Van Meter, MM; Adam, RA. Costs associated with instrument sterilization in gynecologic surgery. American Journal of Obstetrics and Gynecology. (2016) 215(5):652.e1-652.e5

This single-site observational study of 28 gynecologic surgical cases (5 abdominal, 11 laparoscopic and 12 vaginal) found that surgeons used an average of 36.7 of 184 available instruments per case, for a usage rate of around 20.5%. Instrument use was correlated inversely with the number of instruments, with an average usage rate of 18.7% for trays that contained 10 instruments. Total annual per-instrument processing cost $3.19.
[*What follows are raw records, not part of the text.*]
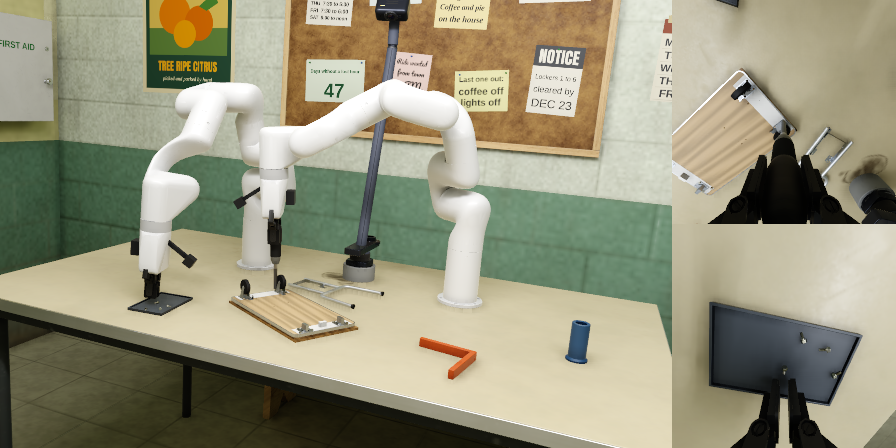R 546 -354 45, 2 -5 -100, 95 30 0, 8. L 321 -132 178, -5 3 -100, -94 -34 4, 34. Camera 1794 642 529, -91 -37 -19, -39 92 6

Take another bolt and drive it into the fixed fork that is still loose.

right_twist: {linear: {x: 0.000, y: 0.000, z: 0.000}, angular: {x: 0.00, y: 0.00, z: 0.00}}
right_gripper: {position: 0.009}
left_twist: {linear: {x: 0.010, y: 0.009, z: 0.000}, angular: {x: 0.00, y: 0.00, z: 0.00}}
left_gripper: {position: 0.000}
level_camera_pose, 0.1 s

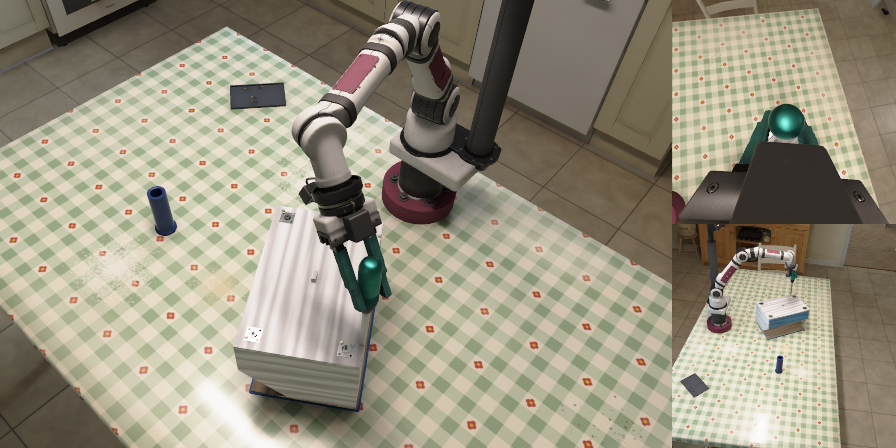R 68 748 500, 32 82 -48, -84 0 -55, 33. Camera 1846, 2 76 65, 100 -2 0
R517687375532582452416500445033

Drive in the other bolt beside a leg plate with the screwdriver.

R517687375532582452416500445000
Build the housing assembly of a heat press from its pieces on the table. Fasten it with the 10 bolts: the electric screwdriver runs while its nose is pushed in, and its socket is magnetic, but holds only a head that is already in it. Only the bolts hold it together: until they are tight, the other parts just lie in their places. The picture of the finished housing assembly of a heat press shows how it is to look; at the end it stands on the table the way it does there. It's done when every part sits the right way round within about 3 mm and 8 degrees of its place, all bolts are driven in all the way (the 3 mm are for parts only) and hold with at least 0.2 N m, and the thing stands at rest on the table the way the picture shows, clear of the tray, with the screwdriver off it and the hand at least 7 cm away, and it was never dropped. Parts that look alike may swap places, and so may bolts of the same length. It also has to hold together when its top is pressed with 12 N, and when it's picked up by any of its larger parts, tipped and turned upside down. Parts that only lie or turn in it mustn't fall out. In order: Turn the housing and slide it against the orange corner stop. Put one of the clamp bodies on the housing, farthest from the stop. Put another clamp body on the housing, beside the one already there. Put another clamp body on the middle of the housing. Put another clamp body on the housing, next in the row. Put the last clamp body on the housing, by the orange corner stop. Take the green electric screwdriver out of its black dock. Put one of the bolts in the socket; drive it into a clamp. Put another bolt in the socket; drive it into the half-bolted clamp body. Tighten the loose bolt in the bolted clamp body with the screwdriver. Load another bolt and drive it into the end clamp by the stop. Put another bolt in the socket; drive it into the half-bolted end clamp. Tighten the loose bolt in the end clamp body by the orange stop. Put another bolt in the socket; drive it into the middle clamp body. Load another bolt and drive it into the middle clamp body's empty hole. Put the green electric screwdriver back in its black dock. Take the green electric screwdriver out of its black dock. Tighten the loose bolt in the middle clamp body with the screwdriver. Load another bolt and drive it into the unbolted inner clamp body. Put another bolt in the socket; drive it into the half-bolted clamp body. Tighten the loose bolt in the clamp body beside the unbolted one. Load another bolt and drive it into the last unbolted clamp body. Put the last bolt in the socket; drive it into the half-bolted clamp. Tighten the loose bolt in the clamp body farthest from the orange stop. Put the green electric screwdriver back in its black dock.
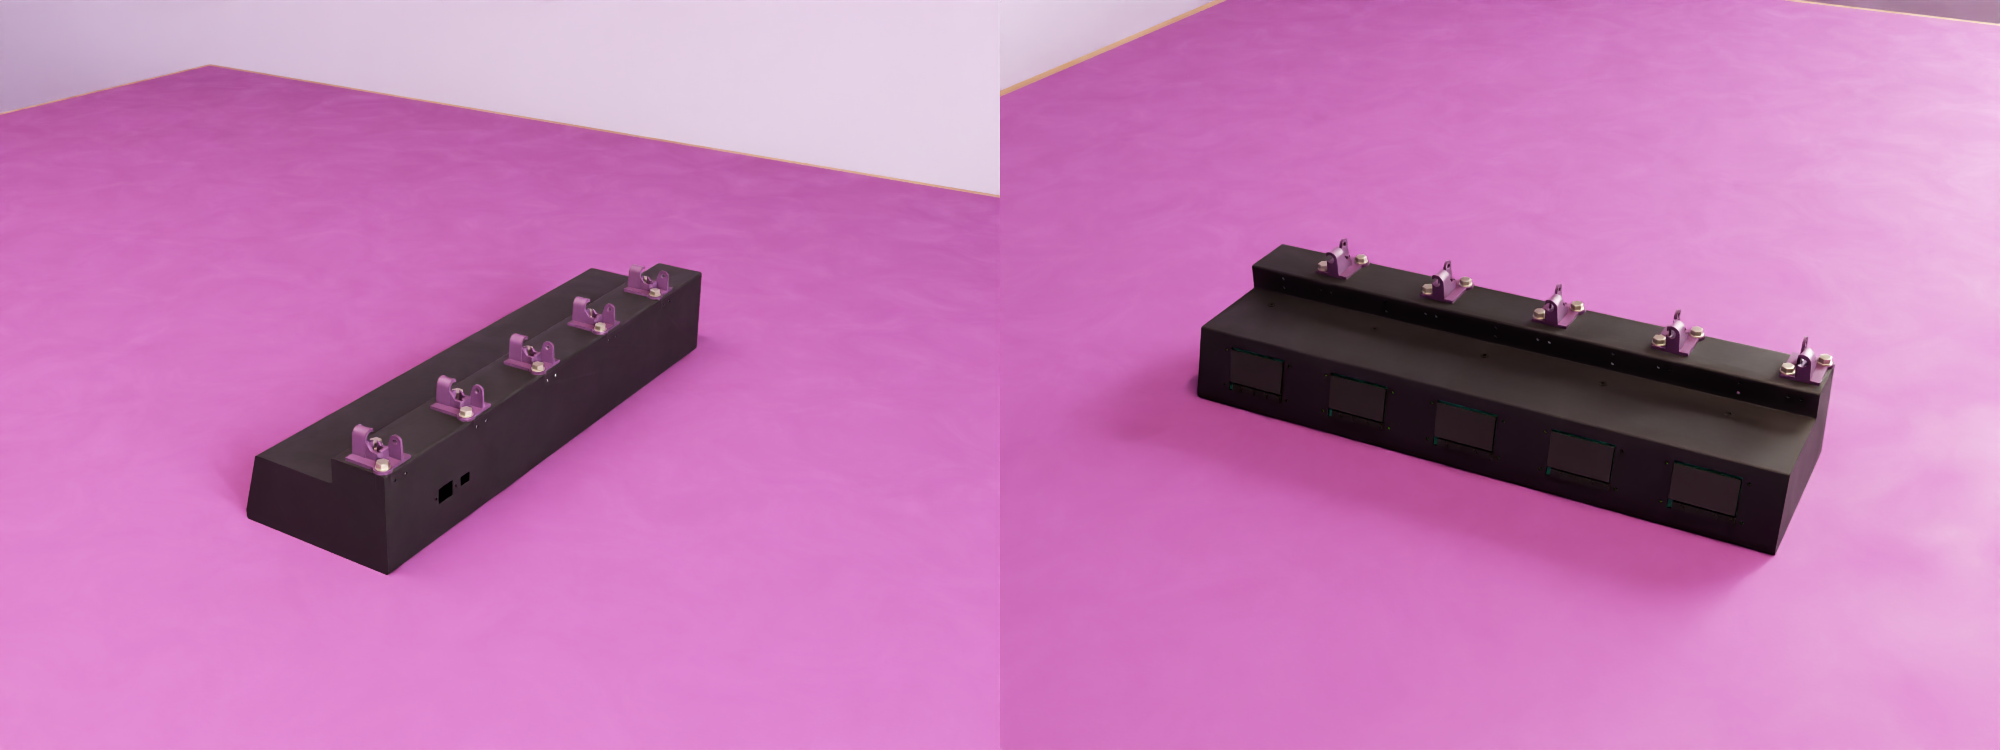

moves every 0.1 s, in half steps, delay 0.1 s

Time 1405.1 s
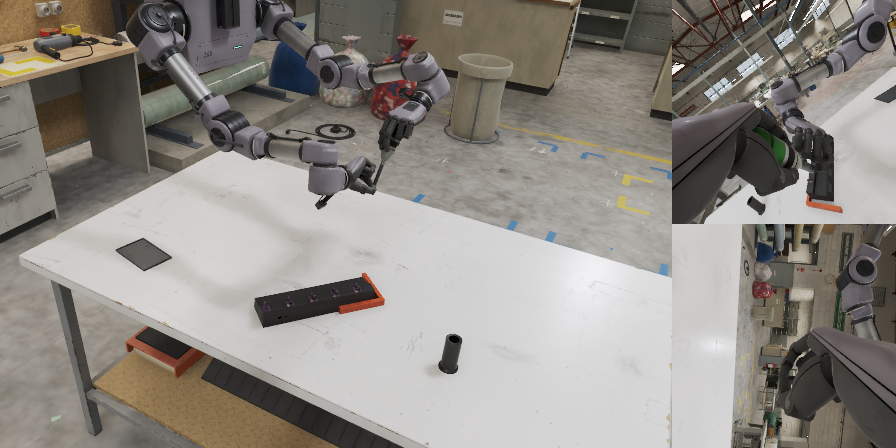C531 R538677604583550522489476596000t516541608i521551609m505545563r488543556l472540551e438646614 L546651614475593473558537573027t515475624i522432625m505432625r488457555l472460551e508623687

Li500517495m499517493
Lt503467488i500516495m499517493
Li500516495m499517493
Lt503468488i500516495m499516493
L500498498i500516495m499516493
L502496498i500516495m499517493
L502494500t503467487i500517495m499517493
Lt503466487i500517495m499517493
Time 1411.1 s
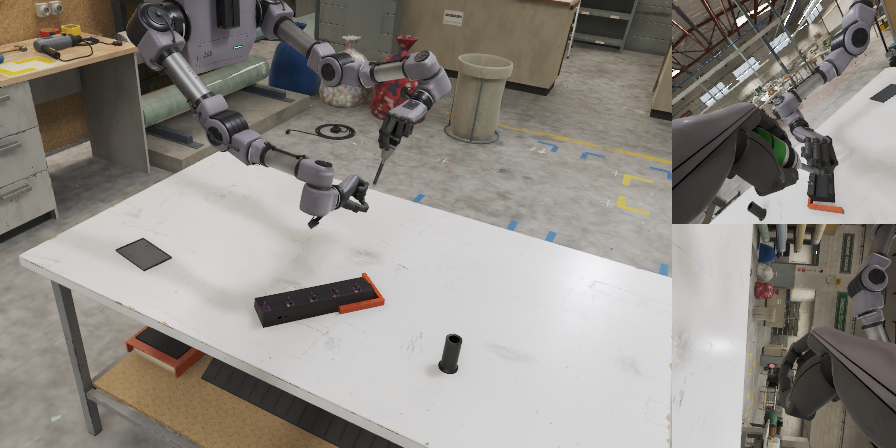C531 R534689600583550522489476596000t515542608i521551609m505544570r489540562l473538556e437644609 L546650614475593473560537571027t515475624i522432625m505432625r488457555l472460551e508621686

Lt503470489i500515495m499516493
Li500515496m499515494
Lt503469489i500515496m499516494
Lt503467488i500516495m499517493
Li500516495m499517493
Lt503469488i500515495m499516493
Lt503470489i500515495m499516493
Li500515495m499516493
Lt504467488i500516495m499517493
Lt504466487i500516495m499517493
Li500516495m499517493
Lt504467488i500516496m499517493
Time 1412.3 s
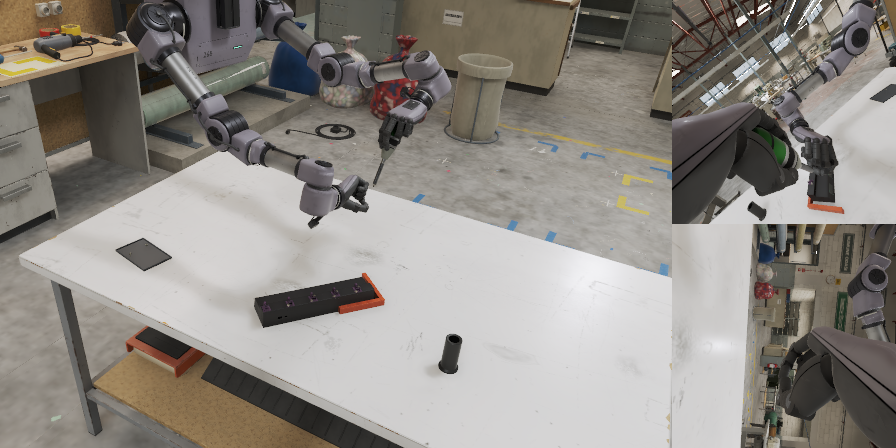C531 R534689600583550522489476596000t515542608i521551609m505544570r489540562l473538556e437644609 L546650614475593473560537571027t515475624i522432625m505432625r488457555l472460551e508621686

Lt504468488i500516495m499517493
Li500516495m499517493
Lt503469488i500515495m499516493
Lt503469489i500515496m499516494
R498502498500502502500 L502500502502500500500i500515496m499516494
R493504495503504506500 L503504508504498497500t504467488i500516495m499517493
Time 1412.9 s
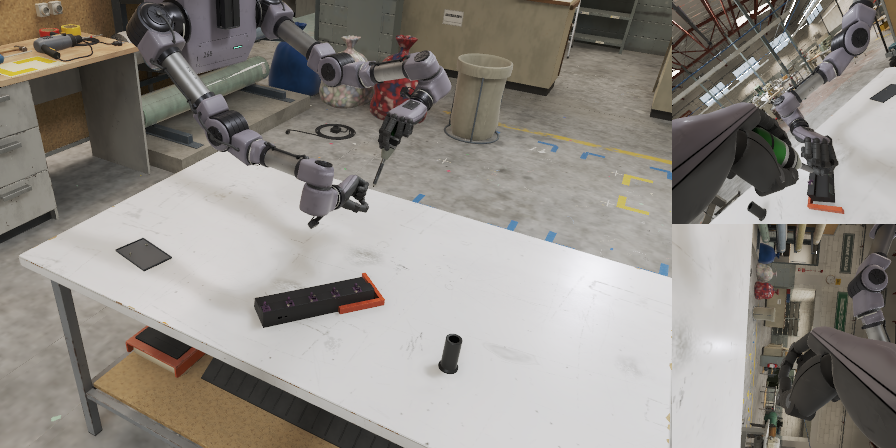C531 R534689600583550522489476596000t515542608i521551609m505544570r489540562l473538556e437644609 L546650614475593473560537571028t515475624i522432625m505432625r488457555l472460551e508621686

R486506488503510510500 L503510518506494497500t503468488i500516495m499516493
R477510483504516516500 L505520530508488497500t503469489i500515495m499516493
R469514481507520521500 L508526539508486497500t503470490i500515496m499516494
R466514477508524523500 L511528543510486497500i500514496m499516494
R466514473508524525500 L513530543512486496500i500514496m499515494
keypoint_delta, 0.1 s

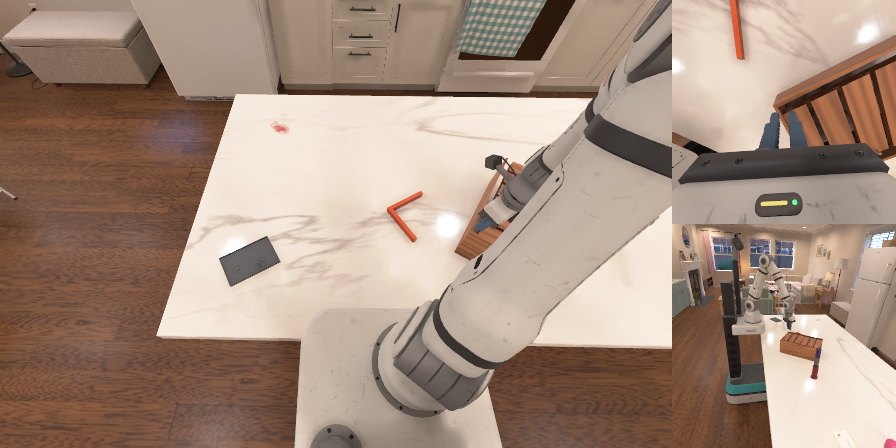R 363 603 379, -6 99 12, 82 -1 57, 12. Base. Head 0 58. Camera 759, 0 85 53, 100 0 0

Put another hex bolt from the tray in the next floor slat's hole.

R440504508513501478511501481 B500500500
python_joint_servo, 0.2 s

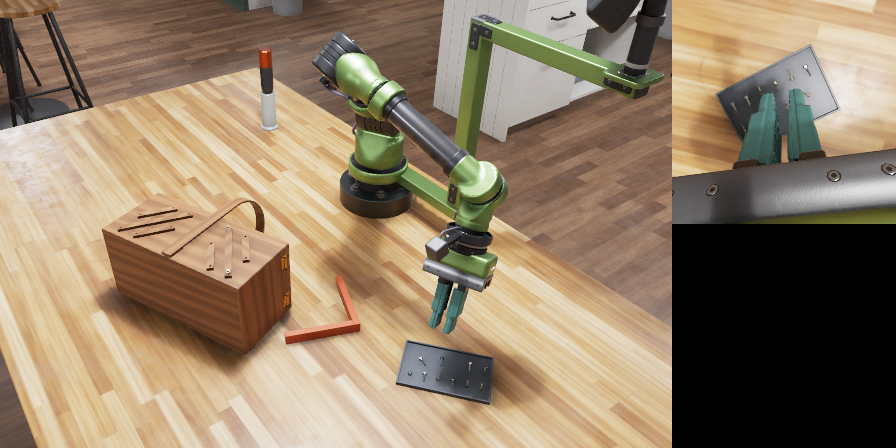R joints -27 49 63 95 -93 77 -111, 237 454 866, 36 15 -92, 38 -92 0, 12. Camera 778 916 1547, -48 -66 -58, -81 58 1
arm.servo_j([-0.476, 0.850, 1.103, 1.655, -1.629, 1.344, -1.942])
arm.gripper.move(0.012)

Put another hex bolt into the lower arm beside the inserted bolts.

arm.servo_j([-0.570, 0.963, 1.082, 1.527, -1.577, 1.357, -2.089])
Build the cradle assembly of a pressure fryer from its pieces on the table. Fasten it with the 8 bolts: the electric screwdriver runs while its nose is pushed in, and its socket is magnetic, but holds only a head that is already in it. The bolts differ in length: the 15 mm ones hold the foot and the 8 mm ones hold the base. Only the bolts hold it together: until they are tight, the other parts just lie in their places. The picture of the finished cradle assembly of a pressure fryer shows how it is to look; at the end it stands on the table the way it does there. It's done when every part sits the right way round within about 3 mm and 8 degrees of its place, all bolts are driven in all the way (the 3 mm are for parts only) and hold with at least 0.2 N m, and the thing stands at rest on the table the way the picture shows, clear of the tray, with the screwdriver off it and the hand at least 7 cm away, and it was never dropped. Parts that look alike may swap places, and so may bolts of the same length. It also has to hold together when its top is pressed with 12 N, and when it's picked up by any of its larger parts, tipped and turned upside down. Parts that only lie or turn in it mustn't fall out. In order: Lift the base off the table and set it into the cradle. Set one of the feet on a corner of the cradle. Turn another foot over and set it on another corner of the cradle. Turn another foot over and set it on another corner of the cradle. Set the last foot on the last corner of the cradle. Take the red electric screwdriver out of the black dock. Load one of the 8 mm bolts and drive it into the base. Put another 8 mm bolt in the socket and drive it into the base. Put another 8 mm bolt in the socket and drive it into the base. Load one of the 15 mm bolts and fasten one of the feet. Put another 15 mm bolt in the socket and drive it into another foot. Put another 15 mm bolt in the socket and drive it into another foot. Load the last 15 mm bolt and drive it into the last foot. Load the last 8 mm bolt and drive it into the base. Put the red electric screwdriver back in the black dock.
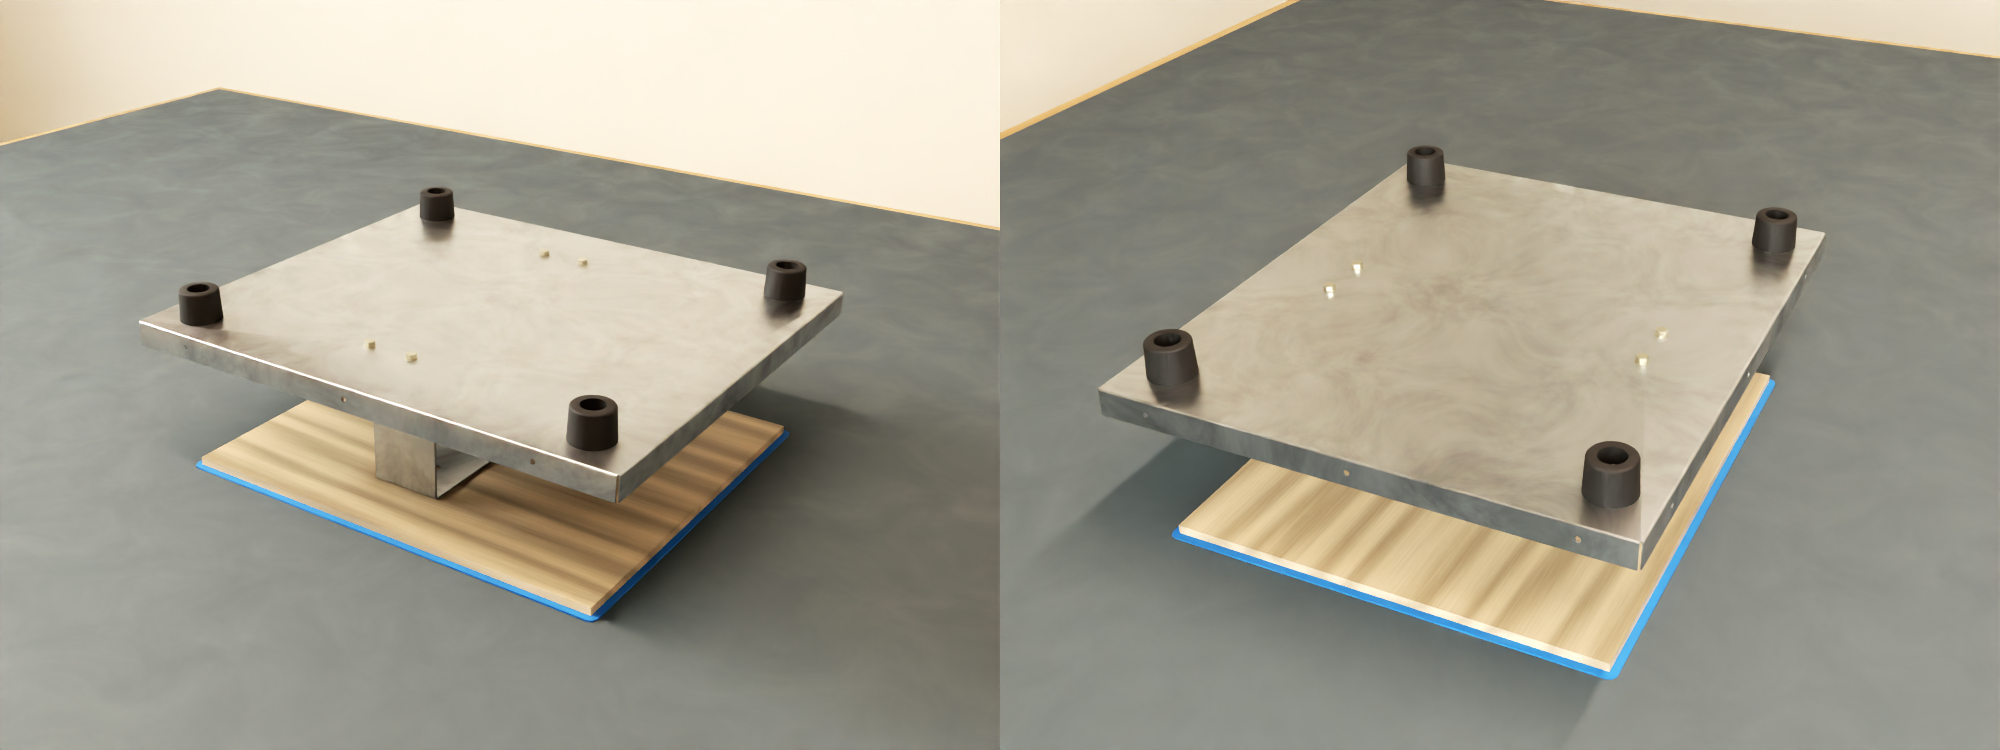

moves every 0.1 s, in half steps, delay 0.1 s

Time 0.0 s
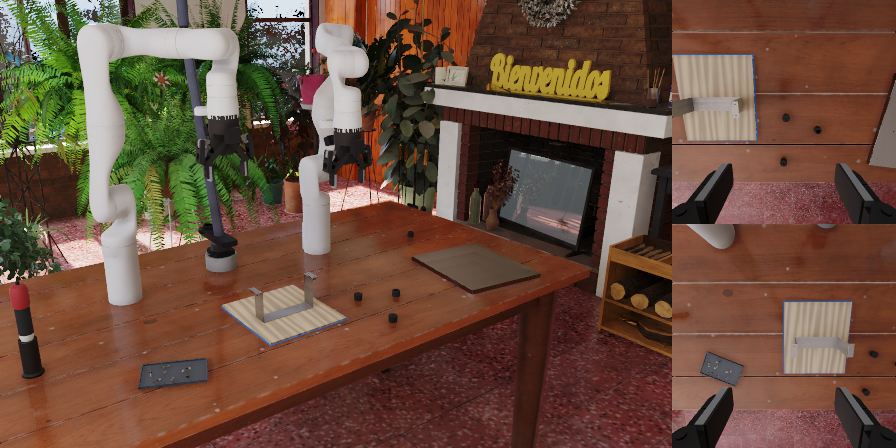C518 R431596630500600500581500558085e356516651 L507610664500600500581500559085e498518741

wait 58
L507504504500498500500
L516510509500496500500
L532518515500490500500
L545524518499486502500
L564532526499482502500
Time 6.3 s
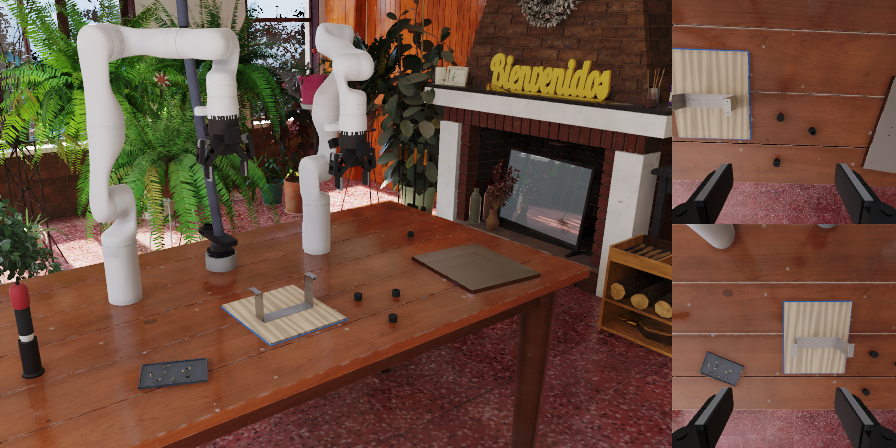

Weprin, SA; Meyer, D; et al. Incidence and OR team awareness of “near miss” and retained surgical sharps: a national survey on United States operating rooms. Patient Safety in Surgery (2021) 15(1):14

Researchers at Denver Health and the University of Colorado surveyed anesthesiologists, surgeons, and nurse/technologists on incidence of retained surgical instruments as well as near misses, in which instruments were not found. An average incidence of 4.4 lost instruments per 1,000 surgeries was found, with an average of 21 to 30 minutes spent searching. Adding in the use of X-rays, a lost instrument event results in up to 70 minutes of added OR time. Although previous research found that one retained surgical item occurred in every 5,500 surgeries, this study suggests incidence of one event per 3,800 surgeries.